Kenneth Manheimer (klm@nist.gov)
Wed, 22 Jun 1994 19:44:11 GMT

Ah! Now (i think) i understand!

> > > > def wrap (ofunc):
> > > > return lambda *args: (process_args(args), apply (ofunc, args))[1]
>
> > > [guido]
> > > Actually, ofunc is *never* bound inside that lambda! If you were to
> > > call it inside wrap it would also fail. Python is not Lisp!
>
> > [ken]
> > I suspect i'm being dense.

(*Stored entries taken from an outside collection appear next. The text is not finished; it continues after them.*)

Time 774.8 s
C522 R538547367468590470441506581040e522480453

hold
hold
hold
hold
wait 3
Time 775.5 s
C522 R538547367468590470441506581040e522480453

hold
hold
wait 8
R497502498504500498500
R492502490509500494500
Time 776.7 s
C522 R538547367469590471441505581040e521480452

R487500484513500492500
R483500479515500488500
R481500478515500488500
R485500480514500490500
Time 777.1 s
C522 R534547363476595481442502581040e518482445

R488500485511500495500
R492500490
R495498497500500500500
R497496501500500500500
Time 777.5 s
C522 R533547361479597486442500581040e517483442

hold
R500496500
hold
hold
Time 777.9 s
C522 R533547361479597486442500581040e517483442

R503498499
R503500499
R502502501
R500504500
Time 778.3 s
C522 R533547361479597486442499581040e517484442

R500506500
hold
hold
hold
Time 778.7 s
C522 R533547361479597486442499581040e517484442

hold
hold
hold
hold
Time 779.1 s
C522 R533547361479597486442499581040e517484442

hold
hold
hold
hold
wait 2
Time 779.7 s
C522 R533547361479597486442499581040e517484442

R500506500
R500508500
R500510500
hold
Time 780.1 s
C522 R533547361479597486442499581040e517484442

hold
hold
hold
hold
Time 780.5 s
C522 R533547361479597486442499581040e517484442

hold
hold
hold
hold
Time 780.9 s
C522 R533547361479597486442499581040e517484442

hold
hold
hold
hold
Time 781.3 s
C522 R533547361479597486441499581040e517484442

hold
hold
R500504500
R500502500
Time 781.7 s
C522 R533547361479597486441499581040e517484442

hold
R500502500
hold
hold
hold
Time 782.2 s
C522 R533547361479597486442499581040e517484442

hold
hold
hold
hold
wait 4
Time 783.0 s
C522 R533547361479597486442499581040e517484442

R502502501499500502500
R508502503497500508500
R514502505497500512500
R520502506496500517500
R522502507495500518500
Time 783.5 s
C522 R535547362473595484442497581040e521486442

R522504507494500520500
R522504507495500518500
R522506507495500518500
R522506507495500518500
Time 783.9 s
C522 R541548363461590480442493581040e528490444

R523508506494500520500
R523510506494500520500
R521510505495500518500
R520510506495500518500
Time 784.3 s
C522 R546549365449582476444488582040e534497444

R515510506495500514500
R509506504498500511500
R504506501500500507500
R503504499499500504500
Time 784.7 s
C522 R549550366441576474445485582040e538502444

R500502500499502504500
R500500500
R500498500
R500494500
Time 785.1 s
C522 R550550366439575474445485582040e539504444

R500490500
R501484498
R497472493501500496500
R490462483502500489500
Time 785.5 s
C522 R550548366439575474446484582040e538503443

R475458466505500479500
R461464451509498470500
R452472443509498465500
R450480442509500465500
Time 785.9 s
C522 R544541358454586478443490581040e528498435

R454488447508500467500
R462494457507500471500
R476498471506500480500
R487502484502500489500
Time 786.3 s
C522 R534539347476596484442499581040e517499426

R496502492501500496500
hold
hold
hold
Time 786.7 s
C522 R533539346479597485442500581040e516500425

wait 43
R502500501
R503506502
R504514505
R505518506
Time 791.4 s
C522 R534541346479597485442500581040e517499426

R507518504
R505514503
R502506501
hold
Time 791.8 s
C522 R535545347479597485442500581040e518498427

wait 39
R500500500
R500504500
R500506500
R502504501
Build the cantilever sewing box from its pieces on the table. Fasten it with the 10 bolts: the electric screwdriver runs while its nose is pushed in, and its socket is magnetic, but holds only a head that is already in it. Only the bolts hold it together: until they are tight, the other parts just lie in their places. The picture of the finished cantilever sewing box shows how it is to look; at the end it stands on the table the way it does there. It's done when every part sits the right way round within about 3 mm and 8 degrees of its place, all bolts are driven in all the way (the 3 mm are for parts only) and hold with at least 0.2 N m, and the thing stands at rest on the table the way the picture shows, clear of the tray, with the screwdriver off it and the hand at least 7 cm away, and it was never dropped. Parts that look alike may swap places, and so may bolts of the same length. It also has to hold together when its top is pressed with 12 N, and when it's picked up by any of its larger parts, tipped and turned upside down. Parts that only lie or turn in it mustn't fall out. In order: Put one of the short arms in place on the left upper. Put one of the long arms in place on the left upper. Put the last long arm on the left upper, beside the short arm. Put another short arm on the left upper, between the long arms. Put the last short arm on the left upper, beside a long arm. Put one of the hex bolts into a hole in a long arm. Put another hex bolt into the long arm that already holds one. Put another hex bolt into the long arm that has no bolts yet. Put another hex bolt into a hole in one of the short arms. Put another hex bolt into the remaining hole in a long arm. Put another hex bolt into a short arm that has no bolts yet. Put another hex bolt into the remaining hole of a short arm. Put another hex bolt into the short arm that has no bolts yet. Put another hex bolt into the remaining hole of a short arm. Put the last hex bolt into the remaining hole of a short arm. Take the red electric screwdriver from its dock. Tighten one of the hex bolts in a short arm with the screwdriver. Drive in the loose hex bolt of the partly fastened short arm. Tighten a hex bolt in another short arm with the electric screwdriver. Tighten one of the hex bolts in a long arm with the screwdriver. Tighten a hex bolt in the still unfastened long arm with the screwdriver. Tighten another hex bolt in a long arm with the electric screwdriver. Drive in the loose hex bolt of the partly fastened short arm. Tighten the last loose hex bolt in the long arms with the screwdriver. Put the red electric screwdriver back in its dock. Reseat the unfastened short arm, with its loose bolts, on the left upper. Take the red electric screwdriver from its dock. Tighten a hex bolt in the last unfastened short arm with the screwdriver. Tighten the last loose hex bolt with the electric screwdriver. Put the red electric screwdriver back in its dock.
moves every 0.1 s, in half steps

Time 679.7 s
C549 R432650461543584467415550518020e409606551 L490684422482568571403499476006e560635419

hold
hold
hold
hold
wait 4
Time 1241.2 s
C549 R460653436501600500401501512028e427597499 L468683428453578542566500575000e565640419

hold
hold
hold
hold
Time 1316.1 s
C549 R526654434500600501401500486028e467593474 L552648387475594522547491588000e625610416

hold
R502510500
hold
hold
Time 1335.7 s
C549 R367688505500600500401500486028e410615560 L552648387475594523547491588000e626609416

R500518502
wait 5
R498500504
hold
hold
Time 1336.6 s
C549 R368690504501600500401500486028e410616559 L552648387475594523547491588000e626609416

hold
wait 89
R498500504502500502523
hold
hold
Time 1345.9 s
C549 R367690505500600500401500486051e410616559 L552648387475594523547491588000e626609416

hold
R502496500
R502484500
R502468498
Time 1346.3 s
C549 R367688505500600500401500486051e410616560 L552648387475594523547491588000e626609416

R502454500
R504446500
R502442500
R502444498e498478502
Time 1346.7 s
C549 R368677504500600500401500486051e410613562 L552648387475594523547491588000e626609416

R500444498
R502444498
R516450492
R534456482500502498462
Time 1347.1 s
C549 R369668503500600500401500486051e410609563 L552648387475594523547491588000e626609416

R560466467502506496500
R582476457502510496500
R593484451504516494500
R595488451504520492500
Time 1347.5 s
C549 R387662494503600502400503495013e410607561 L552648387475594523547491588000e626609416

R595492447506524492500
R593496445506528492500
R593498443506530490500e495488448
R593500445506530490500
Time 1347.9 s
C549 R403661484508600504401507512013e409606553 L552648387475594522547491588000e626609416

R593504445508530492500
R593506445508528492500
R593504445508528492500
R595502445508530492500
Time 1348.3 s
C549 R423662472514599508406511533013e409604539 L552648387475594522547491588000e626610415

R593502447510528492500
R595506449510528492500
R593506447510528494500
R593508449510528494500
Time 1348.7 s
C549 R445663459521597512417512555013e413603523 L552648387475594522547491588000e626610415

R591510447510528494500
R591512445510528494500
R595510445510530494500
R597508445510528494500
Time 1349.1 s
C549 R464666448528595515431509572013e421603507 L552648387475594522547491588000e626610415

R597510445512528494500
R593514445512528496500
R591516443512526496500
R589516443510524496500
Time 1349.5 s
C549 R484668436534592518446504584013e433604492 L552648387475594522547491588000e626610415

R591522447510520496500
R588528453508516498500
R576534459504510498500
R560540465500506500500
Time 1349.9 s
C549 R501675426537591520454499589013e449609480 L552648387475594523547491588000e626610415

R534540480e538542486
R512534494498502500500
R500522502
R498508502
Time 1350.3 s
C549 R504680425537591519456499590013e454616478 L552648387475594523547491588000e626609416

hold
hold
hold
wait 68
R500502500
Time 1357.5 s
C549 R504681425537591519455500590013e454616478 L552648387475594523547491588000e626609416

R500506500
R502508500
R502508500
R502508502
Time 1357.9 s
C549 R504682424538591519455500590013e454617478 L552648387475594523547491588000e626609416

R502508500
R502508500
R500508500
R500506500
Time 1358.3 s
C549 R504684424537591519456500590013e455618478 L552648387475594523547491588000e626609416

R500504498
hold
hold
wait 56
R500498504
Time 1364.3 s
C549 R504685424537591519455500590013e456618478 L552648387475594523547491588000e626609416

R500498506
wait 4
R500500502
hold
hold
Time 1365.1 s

Where am i going astray?
>
> [tim]
> The simplicity of Python's scoping trips up everyone at first glance, but
> you already wrote up the answer in your fact sheet <wink>: the search
> order is [local, global, builtin], and everything follows from that, +
> that "lambda" is syntactic sugar for a one-line def.
>
> [...]
>
> ofunc is not in "temp"'s local ns ("args" is the _only_ name in temp's
> local ns), so it's not in the lambda's local ns, so "ofunc is *never*
> bound inside that lambda!" is correct (assuming "ofunc" isn't in the
> global or builtin namespaces).

I was confused in thinking that the global name space for the lambda
(or your temp function) was the local name space of the wrap function.
You're right, i had even written (and read, and supposedly understood)
that name spaces are not nested. Hopefully, after wading through this
confusion, i've got it now.

Yeah, right.-)

Ken
ken.manheimer@nist.gov, 301 975-3539